Hi thanks for the reply, is it possible that ansible module reset the RunspacePool by rebooting the machine? I use parameter reboot to delegate the module to manage rebooting if needed. The code looks like this:

name: Install updates.
win_updates:
  state: installed
  category_names: "..."
  reject_list: "..."
  log_path: ...
  reboot: True
  reboot_timeout: "{% if ... %}3600{% else %}5400{% endif %}"
register: windows_install
become: True
become_method: runas
become_user: "..."
vars:
  ansible_runas_flags: logon_type=new_credentials logon_flags=with_profile,netcredentials_only
  ansible_runas_pass: "..."
timeout: 10800

By the way, I've tried to open an issue in the link you sent me but it was impossible. When I hit "submit" It gets an error saying that the url does not exist.

jborean93 commented 1 year ago

It's most likely the module failed during the reboot phase for some reason and the reboot will continually reset the runspace pool. If it failed in a way where the runspace pool was closed/set to None but failed to be opened again then the cleanup task that runs as the end will most likely fail.

On a side note, any reason why you are using become/runas with this task?

gcilleruelobeltran commented 1 year ago

Hi, sorry i didn't reply earlier.

According to ansible documentation (https://docs.ansible.com/ansible/latest/os_guide/windows_winrm.html#winrm-limitations) "Use become to bypass all WinRM restrictions and run a command as it would locally.

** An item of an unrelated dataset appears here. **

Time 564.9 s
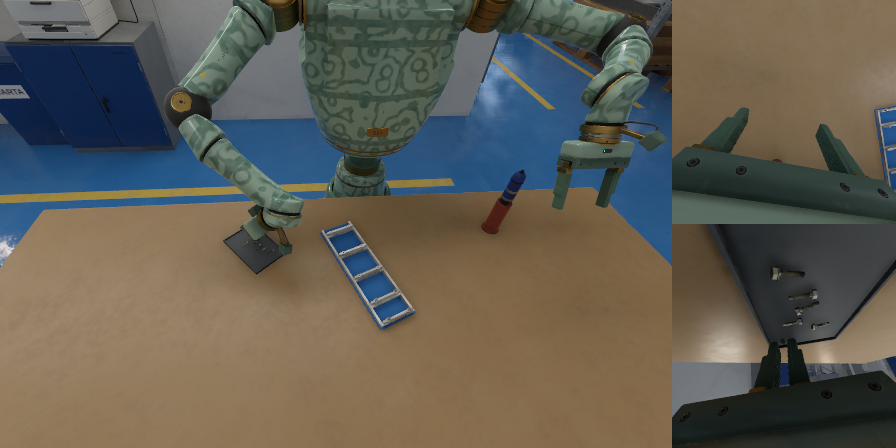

Unlike using an authentication transport like credssp, this will also remove the non-interactive restriction and API restrictions like WUA and DPAPI"

That is the main reason. We need to avoid the restrictions

jborean93 commented 1 year ago

The win_update module already works around it for you. The WUA example was only there if you call it yourself outside the module.

gcilleruelobeltran commented 1 year ago

All right that is good to know, we've changed that temporarly to see the behavior. Sometimes we got some problems with some machines that were resolved with that combination. The become_user was the same in all cases.